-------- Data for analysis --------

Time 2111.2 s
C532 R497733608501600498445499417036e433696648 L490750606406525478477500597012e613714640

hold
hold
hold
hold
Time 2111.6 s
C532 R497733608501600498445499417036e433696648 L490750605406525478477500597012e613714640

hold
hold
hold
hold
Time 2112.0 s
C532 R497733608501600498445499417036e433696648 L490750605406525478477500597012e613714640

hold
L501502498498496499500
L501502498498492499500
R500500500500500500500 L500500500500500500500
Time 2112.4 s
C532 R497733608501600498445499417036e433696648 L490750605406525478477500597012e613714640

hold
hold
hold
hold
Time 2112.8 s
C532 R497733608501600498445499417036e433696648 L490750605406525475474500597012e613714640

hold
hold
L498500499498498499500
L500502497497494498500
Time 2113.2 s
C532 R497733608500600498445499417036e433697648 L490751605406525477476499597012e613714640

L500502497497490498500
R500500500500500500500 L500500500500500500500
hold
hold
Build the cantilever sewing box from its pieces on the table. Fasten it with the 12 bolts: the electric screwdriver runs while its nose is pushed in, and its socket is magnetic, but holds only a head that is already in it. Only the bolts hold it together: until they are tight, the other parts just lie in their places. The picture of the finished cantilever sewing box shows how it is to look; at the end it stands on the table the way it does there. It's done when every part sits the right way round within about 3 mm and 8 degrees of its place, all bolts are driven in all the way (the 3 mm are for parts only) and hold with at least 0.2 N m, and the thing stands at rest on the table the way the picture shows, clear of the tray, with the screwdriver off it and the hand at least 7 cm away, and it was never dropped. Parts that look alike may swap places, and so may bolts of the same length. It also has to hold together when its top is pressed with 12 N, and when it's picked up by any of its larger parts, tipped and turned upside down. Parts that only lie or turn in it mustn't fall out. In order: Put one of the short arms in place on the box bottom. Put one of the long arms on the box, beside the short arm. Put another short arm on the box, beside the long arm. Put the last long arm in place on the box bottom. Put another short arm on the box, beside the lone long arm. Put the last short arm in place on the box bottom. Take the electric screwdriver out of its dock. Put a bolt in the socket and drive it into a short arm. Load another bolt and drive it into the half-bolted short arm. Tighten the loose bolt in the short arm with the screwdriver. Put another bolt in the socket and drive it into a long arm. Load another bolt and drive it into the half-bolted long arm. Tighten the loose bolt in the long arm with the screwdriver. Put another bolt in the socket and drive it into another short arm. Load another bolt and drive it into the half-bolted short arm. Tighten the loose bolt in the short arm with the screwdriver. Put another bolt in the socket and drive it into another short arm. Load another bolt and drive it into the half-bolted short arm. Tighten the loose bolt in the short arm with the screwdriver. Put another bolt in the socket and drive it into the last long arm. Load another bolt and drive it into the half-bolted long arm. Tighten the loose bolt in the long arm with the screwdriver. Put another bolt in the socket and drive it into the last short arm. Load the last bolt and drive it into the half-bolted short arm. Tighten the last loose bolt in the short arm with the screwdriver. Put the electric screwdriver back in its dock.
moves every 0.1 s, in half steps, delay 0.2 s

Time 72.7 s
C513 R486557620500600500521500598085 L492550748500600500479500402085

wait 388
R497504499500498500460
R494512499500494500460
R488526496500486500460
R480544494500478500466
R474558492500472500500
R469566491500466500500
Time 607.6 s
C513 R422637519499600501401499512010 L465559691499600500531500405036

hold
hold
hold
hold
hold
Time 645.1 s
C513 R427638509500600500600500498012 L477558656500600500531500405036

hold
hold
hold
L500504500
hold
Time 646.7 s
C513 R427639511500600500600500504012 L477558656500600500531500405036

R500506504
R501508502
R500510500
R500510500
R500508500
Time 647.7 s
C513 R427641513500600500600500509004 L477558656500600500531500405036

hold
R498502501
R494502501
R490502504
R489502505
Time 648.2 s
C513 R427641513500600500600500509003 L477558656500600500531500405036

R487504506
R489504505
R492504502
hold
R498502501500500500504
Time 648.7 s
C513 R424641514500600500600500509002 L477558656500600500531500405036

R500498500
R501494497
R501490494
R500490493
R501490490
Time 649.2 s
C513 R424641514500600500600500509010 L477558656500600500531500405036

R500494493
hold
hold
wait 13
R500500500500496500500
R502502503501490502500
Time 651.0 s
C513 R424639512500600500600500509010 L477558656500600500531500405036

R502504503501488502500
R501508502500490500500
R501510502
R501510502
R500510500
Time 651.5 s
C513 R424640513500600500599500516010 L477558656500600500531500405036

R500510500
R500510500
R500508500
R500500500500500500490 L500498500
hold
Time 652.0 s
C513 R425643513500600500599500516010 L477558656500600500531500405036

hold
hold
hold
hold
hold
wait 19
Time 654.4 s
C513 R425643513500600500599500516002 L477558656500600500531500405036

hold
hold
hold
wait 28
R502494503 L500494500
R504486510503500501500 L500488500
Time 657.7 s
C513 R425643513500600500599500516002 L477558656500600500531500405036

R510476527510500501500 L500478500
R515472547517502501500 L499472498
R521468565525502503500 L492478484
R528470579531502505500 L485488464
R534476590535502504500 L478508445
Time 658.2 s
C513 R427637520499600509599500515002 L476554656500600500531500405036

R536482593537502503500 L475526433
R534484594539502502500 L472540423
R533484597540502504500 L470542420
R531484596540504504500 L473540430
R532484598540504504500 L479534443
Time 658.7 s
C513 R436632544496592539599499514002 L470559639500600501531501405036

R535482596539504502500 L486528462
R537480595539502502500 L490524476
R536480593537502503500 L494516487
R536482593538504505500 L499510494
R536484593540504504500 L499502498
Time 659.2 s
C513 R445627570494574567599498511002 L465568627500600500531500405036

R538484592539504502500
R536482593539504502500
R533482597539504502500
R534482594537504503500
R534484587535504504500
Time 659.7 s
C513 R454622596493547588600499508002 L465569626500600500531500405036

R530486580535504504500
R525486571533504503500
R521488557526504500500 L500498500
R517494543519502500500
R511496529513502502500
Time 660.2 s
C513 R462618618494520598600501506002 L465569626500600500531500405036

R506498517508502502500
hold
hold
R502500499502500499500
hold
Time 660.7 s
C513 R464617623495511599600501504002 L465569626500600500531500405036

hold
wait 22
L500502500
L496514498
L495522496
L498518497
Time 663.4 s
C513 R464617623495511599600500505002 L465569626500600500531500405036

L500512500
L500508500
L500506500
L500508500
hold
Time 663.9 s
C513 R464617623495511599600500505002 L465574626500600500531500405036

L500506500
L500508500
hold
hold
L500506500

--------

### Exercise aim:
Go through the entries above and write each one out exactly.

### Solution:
Time 2111.2 s
C532 R497733608501600498445499417036e433696648 L490750606406525478477500597012e613714640

hold
hold
hold
hold
Time 2111.6 s
C532 R497733608501600498445499417036e433696648 L490750605406525478477500597012e613714640

hold
hold
hold
hold
Time 2112.0 s
C532 R497733608501600498445499417036e433696648 L490750605406525478477500597012e613714640

hold
L501502498498496499500
L501502498498492499500
R500500500500500500500 L500500500500500500500
Time 2112.4 s
C532 R497733608501600498445499417036e433696648 L490750605406525478477500597012e613714640

hold
hold
hold
hold
Time 2112.8 s
C532 R497733608501600498445499417036e433696648 L490750605406525475474500597012e613714640

hold
hold
L498500499498498499500
L500502497497494498500
Time 2113.2 s
C532 R497733608500600498445499417036e433697648 L490751605406525477476499597012e613714640

L500502497497490498500
R500500500500500500500 L500500500500500500500
hold
hold
Build the cantilever sewing box from its pieces on the table. Fasten it with the 12 bolts: the electric screwdriver runs while its nose is pushed in, and its socket is magnetic, but holds only a head that is already in it. Only the bolts hold it together: until they are tight, the other parts just lie in their places. The picture of the finished cantilever sewing box shows how it is to look; at the end it stands on the table the way it does there. It's done when every part sits the right way round within about 3 mm and 8 degrees of its place, all bolts are driven in all the way (the 3 mm are for parts only) and hold with at least 0.2 N m, and the thing stands at rest on the table the way the picture shows, clear of the tray, with the screwdriver off it and the hand at least 7 cm away, and it was never dropped. Parts that look alike may swap places, and so may bolts of the same length. It also has to hold together when its top is pressed with 12 N, and when it's picked up by any of its larger parts, tipped and turned upside down. Parts that only lie or turn in it mustn't fall out. In order: Put one of the short arms in place on the box bottom. Put one of the long arms on the box, beside the short arm. Put another short arm on the box, beside the long arm. Put the last long arm in place on the box bottom. Put another short arm on the box, beside the lone long arm. Put the last short arm in place on the box bottom. Take the electric screwdriver out of its dock. Put a bolt in the socket and drive it into a short arm. Load another bolt and drive it into the half-bolted short arm. Tighten the loose bolt in the short arm with the screwdriver. Put another bolt in the socket and drive it into a long arm. Load another bolt and drive it into the half-bolted long arm. Tighten the loose bolt in the long arm with the screwdriver. Put another bolt in the socket and drive it into another short arm. Load another bolt and drive it into the half-bolted short arm. Tighten the loose bolt in the short arm with the screwdriver. Put another bolt in the socket and drive it into another short arm. Load another bolt and drive it into the half-bolted short arm. Tighten the loose bolt in the short arm with the screwdriver. Put another bolt in the socket and drive it into the last long arm. Load another bolt and drive it into the half-bolted long arm. Tighten the loose bolt in the long arm with the screwdriver. Put another bolt in the socket and drive it into the last short arm. Load the last bolt and drive it into the half-bolted short arm. Tighten the last loose bolt in the short arm with the screwdriver. Put the electric screwdriver back in its dock.
moves every 0.1 s, in half steps, delay 0.2 s

Time 72.7 s
C513 R486557620500600500521500598085 L492550748500600500479500402085

wait 388
R497504499500498500460
R494512499500494500460
R488526496500486500460
R480544494500478500466
R474558492500472500500
R469566491500466500500
Time 607.6 s
C513 R422637519499600501401499512010 L465559691499600500531500405036

hold
hold
hold
hold
hold
Time 645.1 s
C513 R427638509500600500600500498012 L477558656500600500531500405036

hold
hold
hold
L500504500
hold
Time 646.7 s
C513 R427639511500600500600500504012 L477558656500600500531500405036

R500506504
R501508502
R500510500
R500510500
R500508500
Time 647.7 s
C513 R427641513500600500600500509004 L477558656500600500531500405036

hold
R498502501
R494502501
R490502504
R489502505
Time 648.2 s
C513 R427641513500600500600500509003 L477558656500600500531500405036

R487504506
R489504505
R492504502
hold
R498502501500500500504
Time 648.7 s
C513 R424641514500600500600500509002 L477558656500600500531500405036

R500498500
R501494497
R501490494
R500490493
R501490490
Time 649.2 s
C513 R424641514500600500600500509010 L477558656500600500531500405036

R500494493
hold
hold
wait 13
R500500500500496500500
R502502503501490502500
Time 651.0 s
C513 R424639512500600500600500509010 L477558656500600500531500405036

R502504503501488502500
R501508502500490500500
R501510502
R501510502
R500510500
Time 651.5 s
C513 R424640513500600500599500516010 L477558656500600500531500405036

R500510500
R500510500
R500508500
R500500500500500500490 L500498500
hold
Time 652.0 s
C513 R425643513500600500599500516010 L477558656500600500531500405036

hold
hold
hold
hold
hold
wait 19
Time 654.4 s
C513 R425643513500600500599500516002 L477558656500600500531500405036

hold
hold
hold
wait 28
R502494503 L500494500
R504486510503500501500 L500488500
Time 657.7 s
C513 R425643513500600500599500516002 L477558656500600500531500405036

R510476527510500501500 L500478500
R515472547517502501500 L499472498
R521468565525502503500 L492478484
R528470579531502505500 L485488464
R534476590535502504500 L478508445
Time 658.2 s
C513 R427637520499600509599500515002 L476554656500600500531500405036

R536482593537502503500 L475526433
R534484594539502502500 L472540423
R533484597540502504500 L470542420
R531484596540504504500 L473540430
R532484598540504504500 L479534443
Time 658.7 s
C513 R436632544496592539599499514002 L470559639500600501531501405036

R535482596539504502500 L486528462
R537480595539502502500 L490524476
R536480593537502503500 L494516487
R536482593538504505500 L499510494
R536484593540504504500 L499502498
Time 659.2 s
C513 R445627570494574567599498511002 L465568627500600500531500405036

R538484592539504502500
R536482593539504502500
R533482597539504502500
R534482594537504503500
R534484587535504504500
Time 659.7 s
C513 R454622596493547588600499508002 L465569626500600500531500405036

R530486580535504504500
R525486571533504503500
R521488557526504500500 L500498500
R517494543519502500500
R511496529513502502500
Time 660.2 s
C513 R462618618494520598600501506002 L465569626500600500531500405036

R506498517508502502500
hold
hold
R502500499502500499500
hold
Time 660.7 s
C513 R464617623495511599600501504002 L465569626500600500531500405036

hold
wait 22
L500502500
L496514498
L495522496
L498518497
Time 663.4 s
C513 R464617623495511599600500505002 L465569626500600500531500405036

L500512500
L500508500
L500506500
L500508500
hold
Time 663.9 s
C513 R464617623495511599600500505002 L465574626500600500531500405036

L500506500
L500508500
hold
hold
L500506500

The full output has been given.